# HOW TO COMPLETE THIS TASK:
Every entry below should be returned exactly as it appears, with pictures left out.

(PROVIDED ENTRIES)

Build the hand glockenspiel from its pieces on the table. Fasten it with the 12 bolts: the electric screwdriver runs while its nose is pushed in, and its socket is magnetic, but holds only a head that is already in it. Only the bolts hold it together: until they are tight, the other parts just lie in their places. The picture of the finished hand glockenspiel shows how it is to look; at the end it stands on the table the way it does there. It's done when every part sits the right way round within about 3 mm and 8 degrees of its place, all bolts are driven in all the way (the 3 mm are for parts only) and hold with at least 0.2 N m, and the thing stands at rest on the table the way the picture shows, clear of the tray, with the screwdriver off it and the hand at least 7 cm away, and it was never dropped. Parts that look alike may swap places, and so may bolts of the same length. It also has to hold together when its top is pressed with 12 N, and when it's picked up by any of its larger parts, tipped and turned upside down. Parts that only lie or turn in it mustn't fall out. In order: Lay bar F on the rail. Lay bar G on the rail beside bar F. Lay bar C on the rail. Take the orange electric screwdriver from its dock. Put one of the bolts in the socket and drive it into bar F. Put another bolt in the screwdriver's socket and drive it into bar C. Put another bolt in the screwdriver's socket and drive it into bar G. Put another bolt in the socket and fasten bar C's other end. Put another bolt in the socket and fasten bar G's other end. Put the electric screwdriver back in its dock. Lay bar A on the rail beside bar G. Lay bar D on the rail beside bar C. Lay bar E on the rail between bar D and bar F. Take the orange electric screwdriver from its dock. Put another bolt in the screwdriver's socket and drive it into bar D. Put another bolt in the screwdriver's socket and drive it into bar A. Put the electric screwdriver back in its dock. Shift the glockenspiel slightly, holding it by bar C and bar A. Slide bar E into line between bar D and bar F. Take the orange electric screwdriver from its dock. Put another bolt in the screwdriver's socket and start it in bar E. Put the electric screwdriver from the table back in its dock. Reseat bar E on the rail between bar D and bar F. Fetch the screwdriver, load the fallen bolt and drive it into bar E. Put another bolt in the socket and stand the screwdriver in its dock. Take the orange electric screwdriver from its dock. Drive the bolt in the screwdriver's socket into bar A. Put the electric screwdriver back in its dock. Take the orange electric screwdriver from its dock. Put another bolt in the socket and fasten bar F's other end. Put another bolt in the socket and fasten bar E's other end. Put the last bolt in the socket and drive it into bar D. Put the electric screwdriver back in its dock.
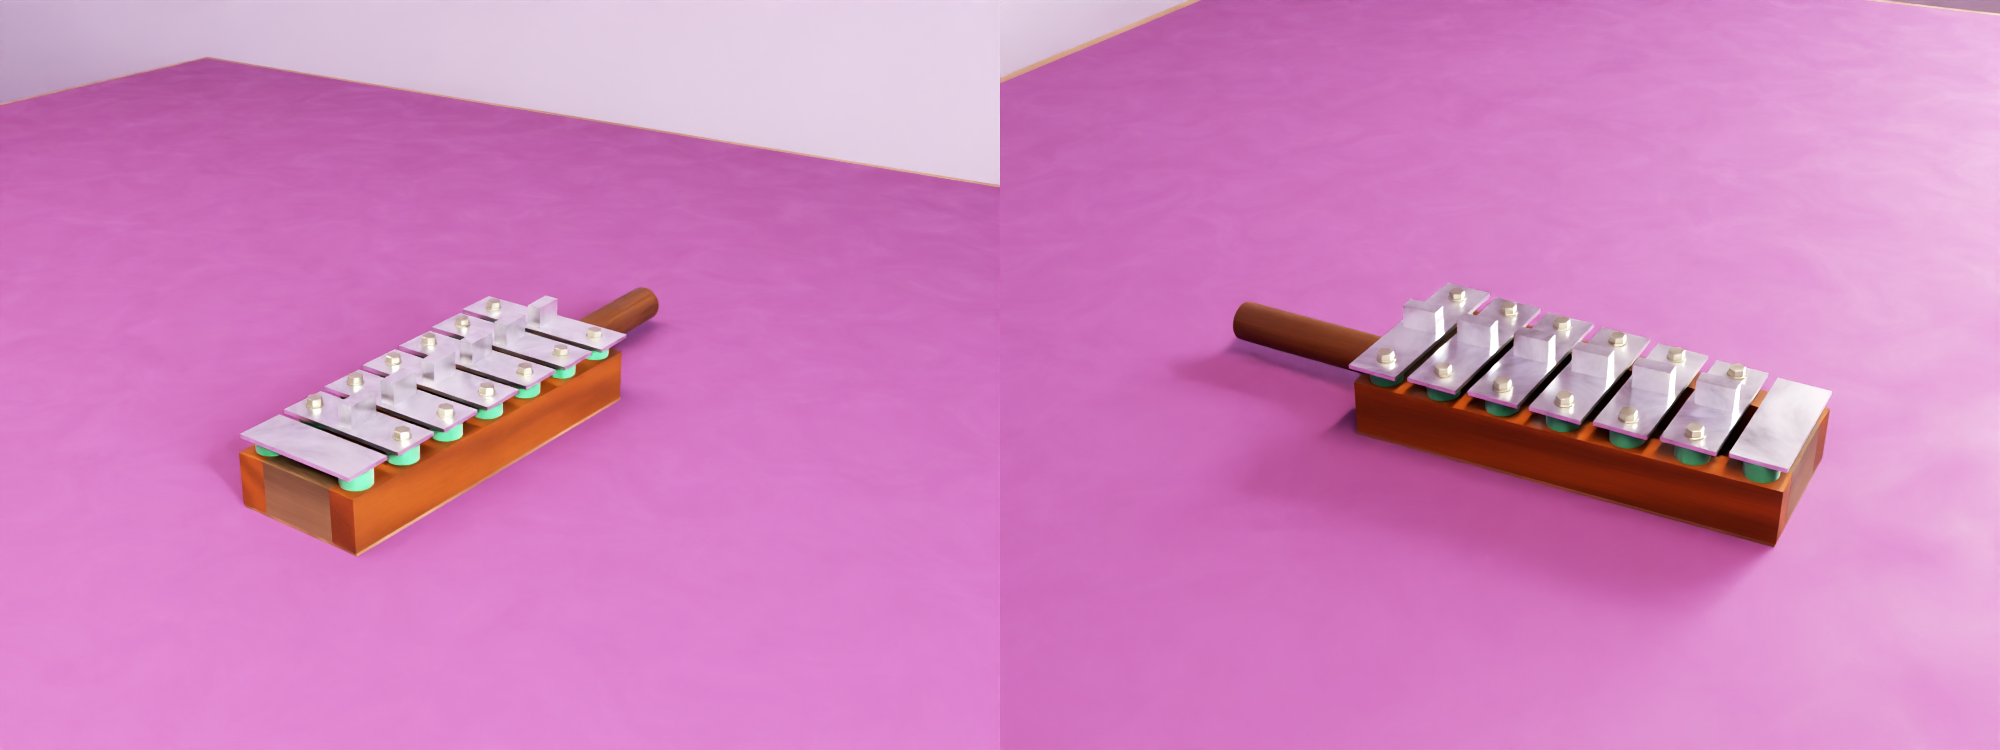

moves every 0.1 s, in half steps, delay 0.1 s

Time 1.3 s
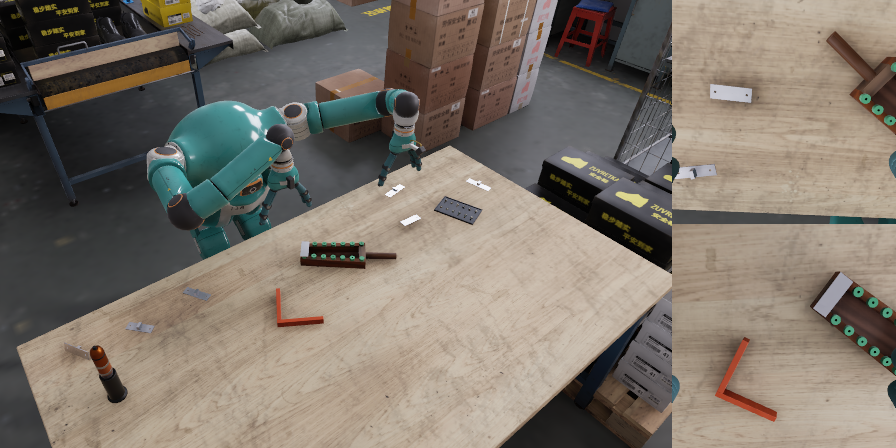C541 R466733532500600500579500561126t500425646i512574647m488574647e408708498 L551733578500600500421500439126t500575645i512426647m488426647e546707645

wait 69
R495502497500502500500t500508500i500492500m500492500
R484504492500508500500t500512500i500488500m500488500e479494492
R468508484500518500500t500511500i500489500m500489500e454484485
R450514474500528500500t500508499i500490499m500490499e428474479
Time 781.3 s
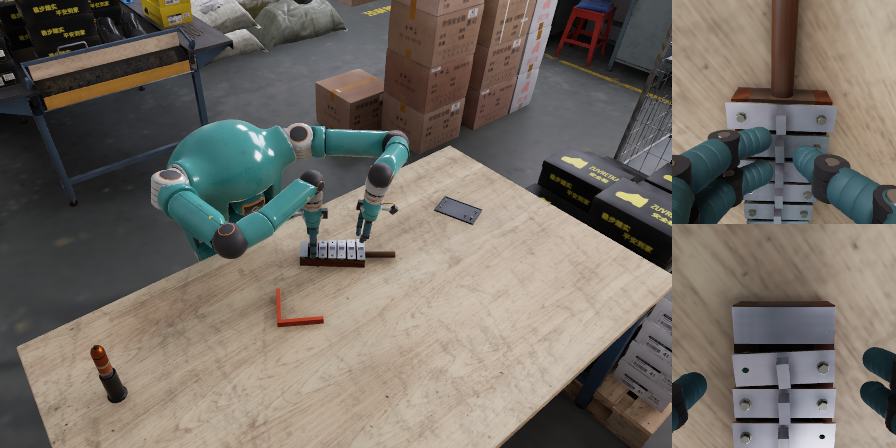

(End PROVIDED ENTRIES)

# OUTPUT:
Build the hand glockenspiel from its pieces on the table. Fasten it with the 12 bolts: the electric screwdriver runs while its nose is pushed in, and its socket is magnetic, but holds only a head that is already in it. Only the bolts hold it together: until they are tight, the other parts just lie in their places. The picture of the finished hand glockenspiel shows how it is to look; at the end it stands on the table the way it does there. It's done when every part sits the right way round within about 3 mm and 8 degrees of its place, all bolts are driven in all the way (the 3 mm are for parts only) and hold with at least 0.2 N m, and the thing stands at rest on the table the way the picture shows, clear of the tray, with the screwdriver off it and the hand at least 7 cm away, and it was never dropped. Parts that look alike may swap places, and so may bolts of the same length. It also has to hold together when its top is pressed with 12 N, and when it's picked up by any of its larger parts, tipped and turned upside down. Parts that only lie or turn in it mustn't fall out. In order: Lay bar F on the rail. Lay bar G on the rail beside bar F. Lay bar C on the rail. Take the orange electric screwdriver from its dock. Put one of the bolts in the socket and drive it into bar F. Put another bolt in the screwdriver's socket and drive it into bar C. Put another bolt in the screwdriver's socket and drive it into bar G. Put another bolt in the socket and fasten bar C's other end. Put another bolt in the socket and fasten bar G's other end. Put the electric screwdriver back in its dock. Lay bar A on the rail beside bar G. Lay bar D on the rail beside bar C. Lay bar E on the rail between bar D and bar F. Take the orange electric screwdriver from its dock. Put another bolt in the screwdriver's socket and drive it into bar D. Put another bolt in the screwdriver's socket and drive it into bar A. Put the electric screwdriver back in its dock. Shift the glockenspiel slightly, holding it by bar C and bar A. Slide bar E into line between bar D and bar F. Take the orange electric screwdriver from its dock. Put another bolt in the screwdriver's socket and start it in bar E. Put the electric screwdriver from the table back in its dock. Reseat bar E on the rail between bar D and bar F. Fetch the screwdriver, load the fallen bolt and drive it into bar E. Put another bolt in the socket and stand the screwdriver in its dock. Take the orange electric screwdriver from its dock. Drive the bolt in the screwdriver's socket into bar A. Put the electric screwdriver back in its dock. Take the orange electric screwdriver from its dock. Put another bolt in the socket and fasten bar F's other end. Put another bolt in the socket and fasten bar E's other end. Put the last bolt in the socket and drive it into bar D. Put the electric screwdriver back in its dock.

moves every 0.1 s, in half steps, delay 0.1 s

Time 1.3 s
C541 R466733532500600500579500561126t500425646i512574647m488574647e408708498 L551733578500600500421500439126t500575645i512426647m488426647e546707645

wait 69
R495502497500502500500t500508500i500492500m500492500
R484504492500508500500t500512500i500488500m500488500e479494492
R468508484500518500500t500511500i500489500m500489500e454484485
R450514474500528500500t500508499i500490499m500490499e428474479
Time 781.3 s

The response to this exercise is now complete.